On Tuesday night Trump suddenly cared about diversity and minorities, and abandoned much of the divisive lexicon that he had used over the first two years of his presidency, most memorably when he attached a fecal epithet to countries with largely black populations.

On Tuesday night he ached for Americans with H.I.V. or AIDS. I can’t recall them being on his radar much before, but I do recall that he or other members of his administration worked to expel transgender people from the military, appoint homophobic judges and argue against civil rights protections for L.G.B.T. Americans.

On Tuesday night he excoriated wealthy Americans who benefit from undocumented immigrants even as those immigrants (supposedly) diminish less wealthy Americans. He made no acknowledgment of his own use of undocumented immigrants at the Trump golf resort in Bedminster, N.J. Two of them, in fact, were invited by Democrats to the speech.

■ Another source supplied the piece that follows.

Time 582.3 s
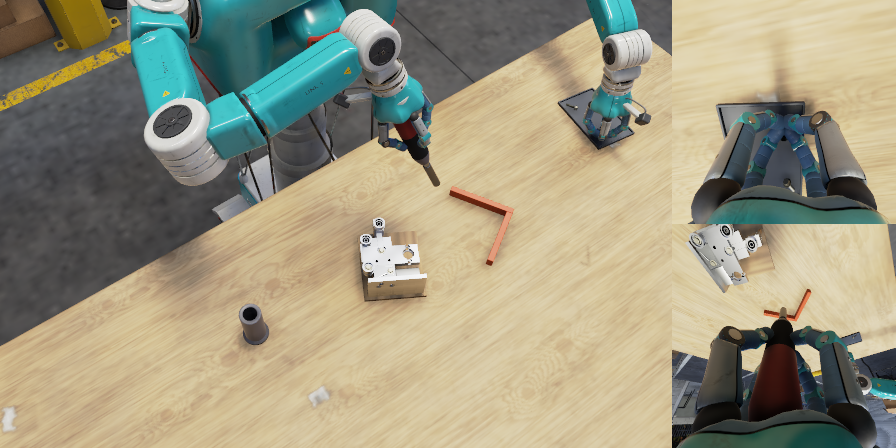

On Tuesday night he said that we Americans “must never ignore the vile poison of anti-Semitism or those who spread its venomous creed.” And he himself has not ignored those who spread it; rather, he has defended and encouraged them — by accepting their support during his campaign, by re-tweeting them, by insisting that some of the white nationalists who marched in Charlottesville, Va., and railed against Jews were good people.

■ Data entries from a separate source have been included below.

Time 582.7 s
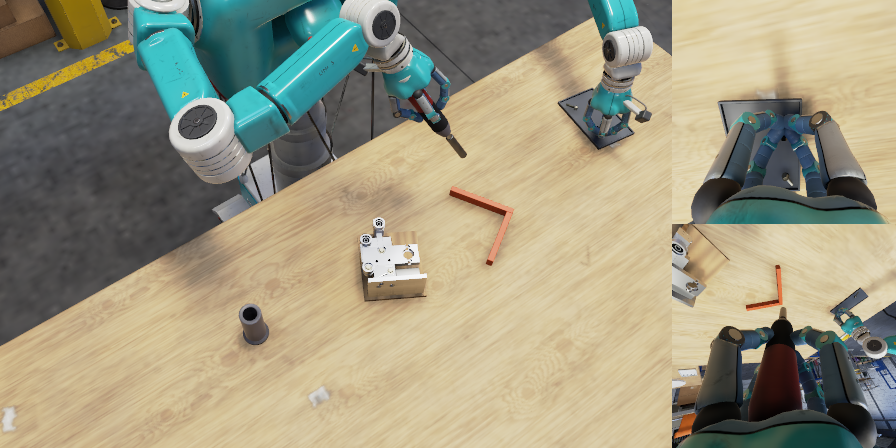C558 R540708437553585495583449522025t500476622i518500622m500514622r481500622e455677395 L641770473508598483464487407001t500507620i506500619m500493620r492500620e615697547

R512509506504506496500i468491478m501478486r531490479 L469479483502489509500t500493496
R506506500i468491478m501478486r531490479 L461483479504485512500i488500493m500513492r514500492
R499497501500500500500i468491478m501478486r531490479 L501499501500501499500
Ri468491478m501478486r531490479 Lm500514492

On Tuesday night he called for comity. He yearned for bipartisanship, at least when he wasn’t modeling the opposite. “We must reject the politics of revenge, resistance and retribution,” he said, and it was like an alliterative butcher declaring that we must reject red beef. He urged that we “rekindle the bonds of love and loyalty and memory that link us together as citizens, as neighbors.” Might he try out some of that rekindling on his Twitter account, which, even in the hours before his speech, was a font less of love than of spite? President, heal thyself.

But most incongruous of all was his feminism, closeted until Tuesday night. He framed his concerns about illegal immigration in terms of migrant women being sexually assaulted on the way north to our border with Mexico or sold into prostitution by traffickers.

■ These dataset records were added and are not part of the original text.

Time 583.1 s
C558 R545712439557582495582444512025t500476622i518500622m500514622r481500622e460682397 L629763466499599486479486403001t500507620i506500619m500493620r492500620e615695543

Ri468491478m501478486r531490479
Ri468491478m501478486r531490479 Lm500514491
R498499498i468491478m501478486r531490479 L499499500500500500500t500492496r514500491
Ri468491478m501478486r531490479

And then there was the shout-out to women in the workforce. During it, female House members stood, and some pumped their fists in the air. He registered surprise at first, followed by satisfaction, as he seemed to realize that their moment could also be his moment; that he could, for this one instant, hallucinate mutual respect and pantomime common cause; that he could just slough off all his sins and latch on to a spurious grace.

“Don’t sit yet,” he told them when he feared that they would end their celebration too soon, before his next great pronouncement. “You’re going to like this.”

Even the newly, briefly, falsely sensitive version of Trump couldn’t lose his bossy streak — or stop hungering for, and predicting, the next round of applause.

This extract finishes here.